The Utah Attorney General’s Office said it plans to appeal the ruling.

New York
Madoff seeks to make ‘dying, plea’ for release

NEW YORK (AP) — Ponzi schemer Bernard Madoff wants to make a “dying, personal plea” by telephone to a judge to request early release from his 150-year prison sentence, his lawyer said Thursday.

Attorney Brandon Sample told Judge Denny Chin that Madoff, 81, and confined to a wheelchair, should be allowed to contest claims by prosecutors that he has failed to show remorse for his decades-long scheme to cheat thousands of investors out of billions of dollars.

Prosecutors filed papers last month in Manhattan federal court opposing the request by Madoff for compassionate release. They noted that 500 victims opposed early release for a man suffering from kidney disease. Only 20 letters were written by victims in support of release, prosecutors said.

The federal Bureau of Prisons has agreed that Madoff has less than 18 months to live but has denied early release on the grounds that it would minimize the severity of his crime.

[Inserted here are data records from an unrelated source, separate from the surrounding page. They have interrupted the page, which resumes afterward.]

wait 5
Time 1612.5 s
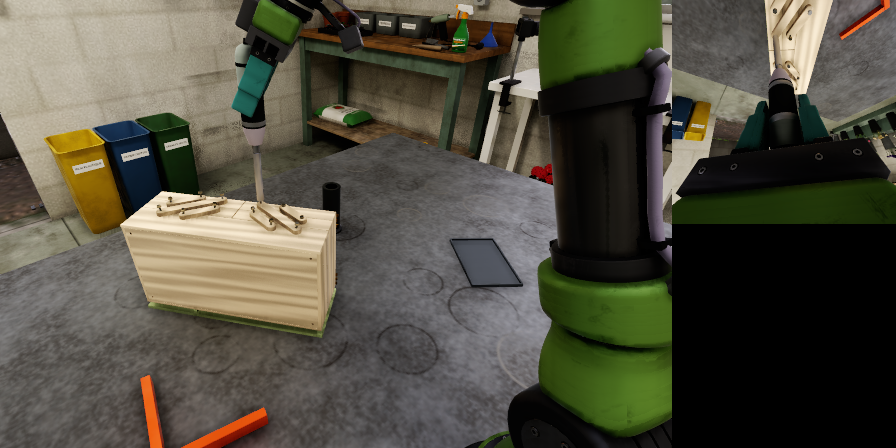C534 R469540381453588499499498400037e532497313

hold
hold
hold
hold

Chin, who still presides over the Madoff case even though he is now a federal appeals court judge, sentenced Madoff in 2009 after the once highly respected financier admitted  to squandering $17.5 billion entrusted to him by investors worldwide. A trustee has recovered nearly $14 billion for investors.

Sample said the judge would benefit from “hearing directly from Mr. Madoff about his acceptance of responsibility.”

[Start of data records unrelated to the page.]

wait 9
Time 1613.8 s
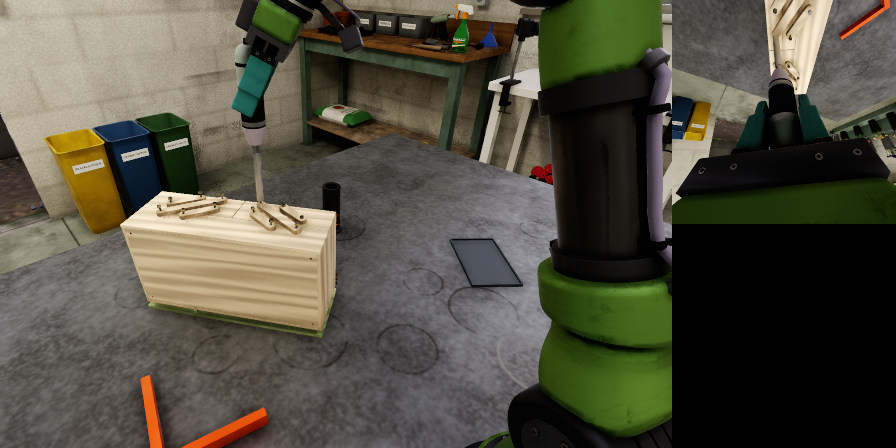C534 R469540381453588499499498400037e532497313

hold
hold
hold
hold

“Allowing Mr. Madoff to give what is, in effect, a final dying, personal plea is imminently reasonable,” Sample wrote. “Mr. Madoff’s live, personal statement could also help the Court in reaching its weighty decision on whether to grant Mr. Madoff compassionate release.”

Madoff has been serving his sentence at the federal prison in Butner, North Carolina.

Assistant U.S. Attorney Drew Skinner said in a one-paragraph letter to Chin Thursday that he took no position on Madoff’s request to address the judge.

But he said any acceptance of responsibility by Madoff would be “self-serving and of limited, if any, evidentiary value.”

New Mexico
State Supreme Court upholds woman’s murder conviction

SANTA FE, N.M. (AP) — The New Mexico Supreme Court has upheld the first-degree murder conviction of a Raton woman in the fatal 2016 shooting of her boyfriend.

The state’s highest court unanimously decided Thursday there was sufficient evidence to support Crystal Vigil’s conviction.

The court also rejected Vigil’s arguments that she failed to receive a fair trial.

She says the judge prevented the cross-examination of a witness about text messaging statements concerning the murder and declined to make an instruction to the jury that the defense initially requested but later withdrew.

Vigil was sentenced to life in prison for killing Zachariah Holderby in the house they shared in Raton.

Authorities say the couple were in the process of separating and the shooting occurred on a day in which they drank and used methamphetamine before arguing.

Vigil must serve 30 years in prison before becoming eligible for parole.